The Power View Fields area appears on the right side of the window, with the data table displayed on the left. Drag the handles or click the Pop Out icon to maximize the size of the data table.
Let’s start by taking a look at the countries of origin of our website visitors. In the Power View Fields area, leave the country checkbox selected, and clear all of the other checkboxes. The data table will update to reflect the selections.
On the Design tab in the top menu, click Map.
The map view displays a global view of the data. Now let’s take a look at a count of IP address by state. First, drag the ip field into the SIZE box.
Drag country from the Power View Fields area into the Filters area, then select the usa checkbox.
Next, drag state into the LOCATIONS box. Remove the country field from the LOCATIONS box by clicking the down-arrow and then Remove Field.
Use the map controls to zoom in on the United States. Move the pointer over each state to display the IP count for that state.
Our dataset includes product data, so we can display the product categories viewed by website visitors in each state. To display product categories in the map by color, drag the category field into the COLOR box.
The map displays the product categories by color for each state. Move the pointer over each state to display detailed category information. We can see that the largest number of page hits in Florida were for clothing, followed by shoes.
Now let’s look at the clothing data by age and gender so we can optimize our content for these customers. Select Insert > Power View to open a new Power View report.
To set up the data, set the following fields and filters:
- In the Power View Fields area, select ip and age. All of the other fields should be unselected.
- Drag category from the Power View Fields area into the Filters area, then select the clothing checkbox.
- Drag gender from the Power View Fields area into the Filters area, then select the M (male) checkbox.
After setting these fields and filters, select Column Chart > Clustered Column in the top menu.
To finish setting up the chart, drag age into the AXIS box. Also, remove ip from the AXIS box by clicking the down-arrow and then Remove Field. The chart shows that the majority of men shopping for clothing on our website are between the ages of 22 and 30. With this information, we can optimize our content for this market segment.
Let’s assume that our data includes information about website pages (URLs) with high bounce rates. A page is considered to have a high bounce rate if it is the last page a user visited before leaving the website. By filtering this URL data by our target age group, we can find out exactly which website pages we should optimize for this market segment. Select Insert > Power View to open a new Power View report.

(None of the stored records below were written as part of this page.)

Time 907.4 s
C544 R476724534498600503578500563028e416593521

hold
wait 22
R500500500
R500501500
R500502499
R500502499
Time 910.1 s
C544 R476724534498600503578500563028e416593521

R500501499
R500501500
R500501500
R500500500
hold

To set up the data, set the following fields and filters:
- Drag age from the Power View Fields area into the Filters area, then drag the sliders to set the age range from 22 to 30.

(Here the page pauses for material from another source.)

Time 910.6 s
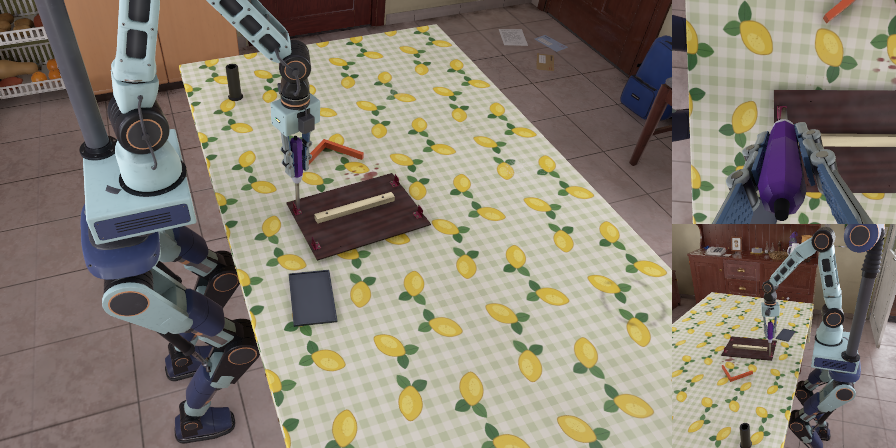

- Drag gender from the Power View Fields area into the Filters area, then select the M (male) checkbox.
- Drag country from the Power View Fields area into the Filters area, then select the usa checkbox.
- In the Power View Fields area, select url. All of the other fields should be unselected.
- In the Power View Fields area, move the pointer over url, click the down-arrow, and then select Add to Table as Count.
After setting these fields and filters, select Column Chart > Clustered Column in the top menu.
The chart shows that we should focus on optimizing four of our website pages for the market segment of men between the ages of 22 and 30. Now we can redesign these four pages and test the new designs based on our target demographic, thereby reducing the bounce rate and increasing customer retention and sales.
You can use the controls in the upper left corner of the map to sort by Count of URL in ascending order.
Summary
You have successfully analyzed and visualized log data with Microsoft Excel. This, and other BI tools can be used with the Hortonworks Data Platform to derive insights about customers from various data sources.
The data stored in the Hortonworks Data Platform can be refreshed frequently and used for basket analysis, A/B testing, personalized product recommendations, and other sales optimization activities.